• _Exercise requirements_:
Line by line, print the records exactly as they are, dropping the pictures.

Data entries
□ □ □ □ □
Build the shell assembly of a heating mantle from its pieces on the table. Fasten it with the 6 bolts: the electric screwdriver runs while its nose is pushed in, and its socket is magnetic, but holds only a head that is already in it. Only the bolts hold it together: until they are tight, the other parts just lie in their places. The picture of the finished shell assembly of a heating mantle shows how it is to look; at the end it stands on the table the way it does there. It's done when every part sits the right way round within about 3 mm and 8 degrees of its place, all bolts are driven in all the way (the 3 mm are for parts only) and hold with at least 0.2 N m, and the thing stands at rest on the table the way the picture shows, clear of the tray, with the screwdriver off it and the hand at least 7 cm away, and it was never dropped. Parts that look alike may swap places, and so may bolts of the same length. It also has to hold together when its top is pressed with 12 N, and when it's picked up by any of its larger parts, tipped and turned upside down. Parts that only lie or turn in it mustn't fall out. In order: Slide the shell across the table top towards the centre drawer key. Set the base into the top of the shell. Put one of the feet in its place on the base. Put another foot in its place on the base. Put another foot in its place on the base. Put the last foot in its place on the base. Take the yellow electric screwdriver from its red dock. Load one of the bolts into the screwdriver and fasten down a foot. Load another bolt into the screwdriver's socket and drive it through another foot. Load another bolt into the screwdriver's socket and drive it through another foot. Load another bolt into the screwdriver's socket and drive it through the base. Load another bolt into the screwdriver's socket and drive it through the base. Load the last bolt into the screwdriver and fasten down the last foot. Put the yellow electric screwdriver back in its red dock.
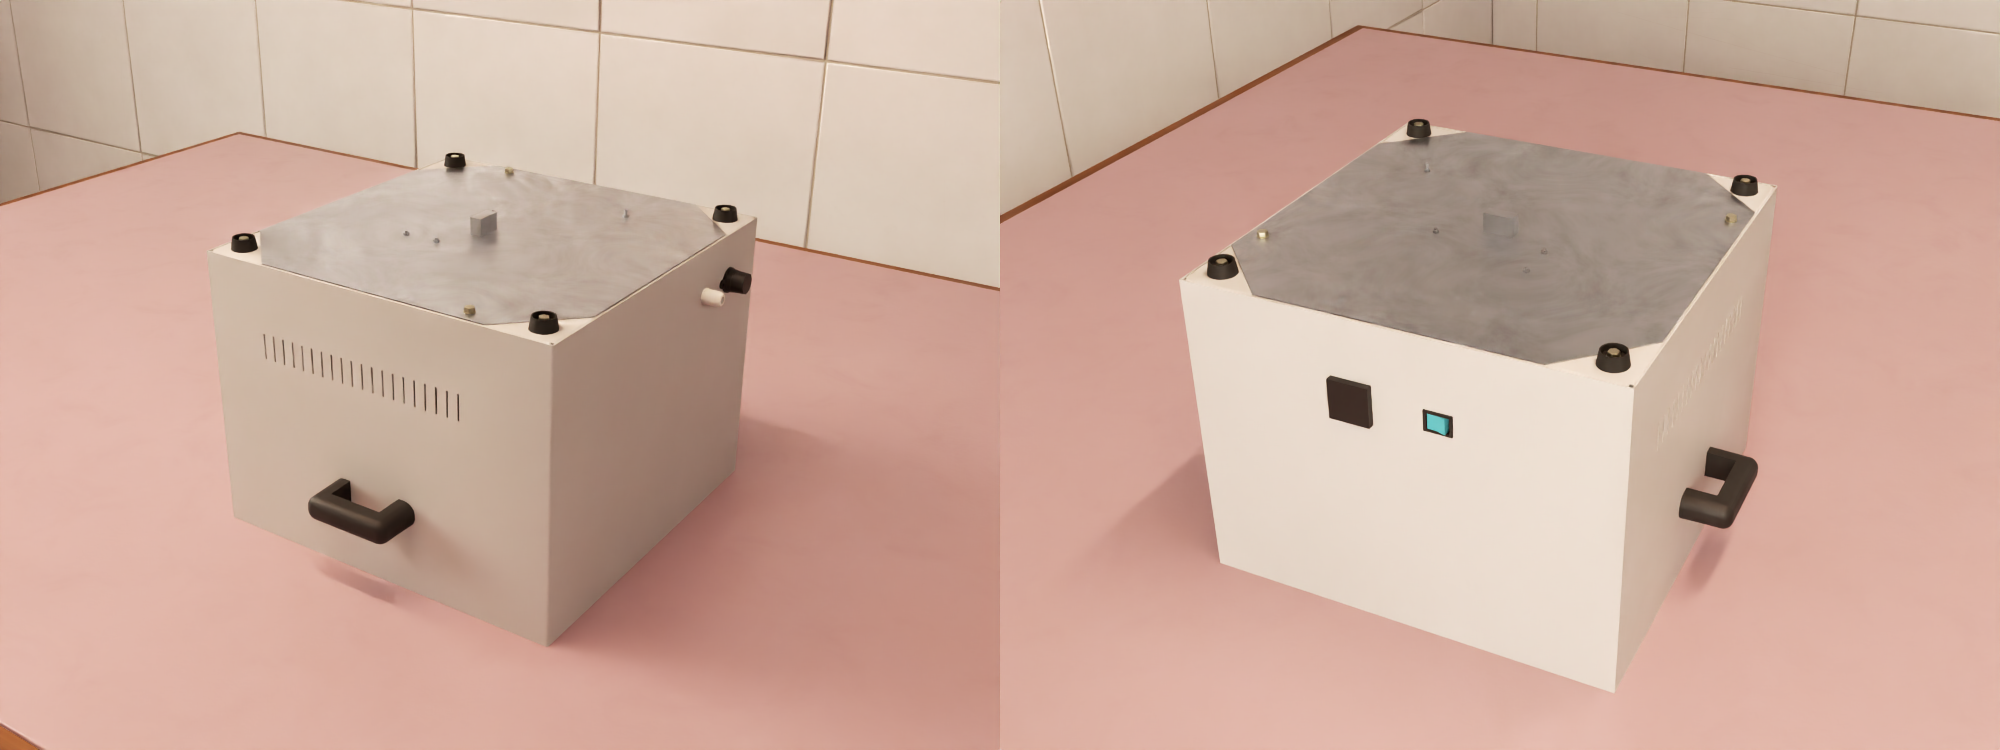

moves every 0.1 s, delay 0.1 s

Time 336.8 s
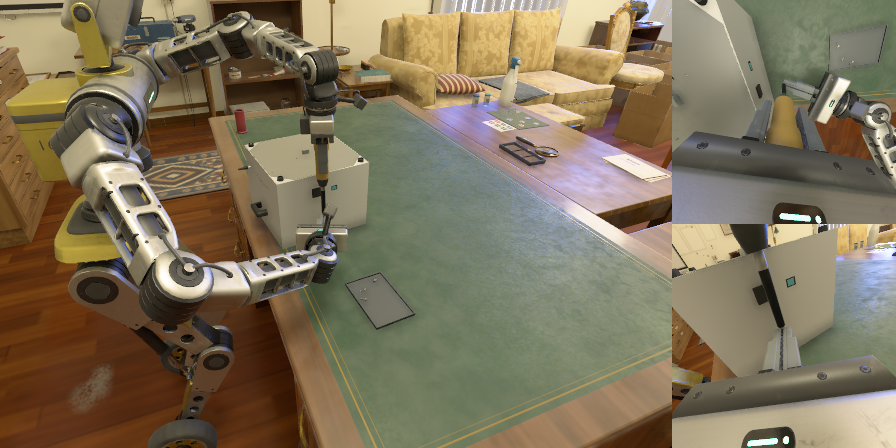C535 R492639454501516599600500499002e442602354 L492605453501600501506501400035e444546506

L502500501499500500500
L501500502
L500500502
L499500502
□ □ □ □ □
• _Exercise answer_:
Build the shell assembly of a heating mantle from its pieces on the table. Fasten it with the 6 bolts: the electric screwdriver runs while its nose is pushed in, and its socket is magnetic, but holds only a head that is already in it. Only the bolts hold it together: until they are tight, the other parts just lie in their places. The picture of the finished shell assembly of a heating mantle shows how it is to look; at the end it stands on the table the way it does there. It's done when every part sits the right way round within about 3 mm and 8 degrees of its place, all bolts are driven in all the way (the 3 mm are for parts only) and hold with at least 0.2 N m, and the thing stands at rest on the table the way the picture shows, clear of the tray, with the screwdriver off it and the hand at least 7 cm away, and it was never dropped. Parts that look alike may swap places, and so may bolts of the same length. It also has to hold together when its top is pressed with 12 N, and when it's picked up by any of its larger parts, tipped and turned upside down. Parts that only lie or turn in it mustn't fall out. In order: Slide the shell across the table top towards the centre drawer key. Set the base into the top of the shell. Put one of the feet in its place on the base. Put another foot in its place on the base. Put another foot in its place on the base. Put the last foot in its place on the base. Take the yellow electric screwdriver from its red dock. Load one of the bolts into the screwdriver and fasten down a foot. Load another bolt into the screwdriver's socket and drive it through another foot. Load another bolt into the screwdriver's socket and drive it through another foot. Load another bolt into the screwdriver's socket and drive it through the base. Load another bolt into the screwdriver's socket and drive it through the base. Load the last bolt into the screwdriver and fasten down the last foot. Put the yellow electric screwdriver back in its red dock.

moves every 0.1 s, delay 0.1 s

Time 336.8 s
C535 R492639454501516599600500499002e442602354 L492605453501600501506501400035e444546506

L502500501499500500500
L501500502
L500500502
L499500502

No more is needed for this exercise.